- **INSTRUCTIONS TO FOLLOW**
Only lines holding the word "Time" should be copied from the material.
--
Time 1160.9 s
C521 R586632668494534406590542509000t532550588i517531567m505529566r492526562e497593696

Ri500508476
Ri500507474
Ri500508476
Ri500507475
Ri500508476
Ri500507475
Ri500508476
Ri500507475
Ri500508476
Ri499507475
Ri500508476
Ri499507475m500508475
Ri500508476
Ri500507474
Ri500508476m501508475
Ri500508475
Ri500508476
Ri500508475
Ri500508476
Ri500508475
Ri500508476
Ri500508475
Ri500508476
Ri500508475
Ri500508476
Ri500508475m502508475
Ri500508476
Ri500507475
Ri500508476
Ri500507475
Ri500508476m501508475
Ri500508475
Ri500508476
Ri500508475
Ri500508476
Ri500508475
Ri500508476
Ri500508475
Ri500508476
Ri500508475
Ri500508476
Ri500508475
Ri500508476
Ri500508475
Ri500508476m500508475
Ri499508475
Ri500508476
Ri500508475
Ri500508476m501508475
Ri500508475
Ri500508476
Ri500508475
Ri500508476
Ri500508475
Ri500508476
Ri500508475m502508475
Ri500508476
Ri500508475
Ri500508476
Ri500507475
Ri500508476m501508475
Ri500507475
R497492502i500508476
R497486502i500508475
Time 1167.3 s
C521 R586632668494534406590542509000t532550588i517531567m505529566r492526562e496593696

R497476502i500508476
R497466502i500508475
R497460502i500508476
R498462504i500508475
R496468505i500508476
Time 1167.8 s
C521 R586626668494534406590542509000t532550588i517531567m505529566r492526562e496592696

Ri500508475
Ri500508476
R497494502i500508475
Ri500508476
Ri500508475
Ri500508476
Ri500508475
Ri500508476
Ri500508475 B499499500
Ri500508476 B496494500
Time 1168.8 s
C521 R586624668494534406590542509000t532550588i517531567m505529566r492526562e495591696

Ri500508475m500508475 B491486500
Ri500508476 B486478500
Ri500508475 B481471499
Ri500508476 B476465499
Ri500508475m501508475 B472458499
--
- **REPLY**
Time 1160.9 s
Time 1167.3 s
Time 1167.8 s
Time 1168.8 s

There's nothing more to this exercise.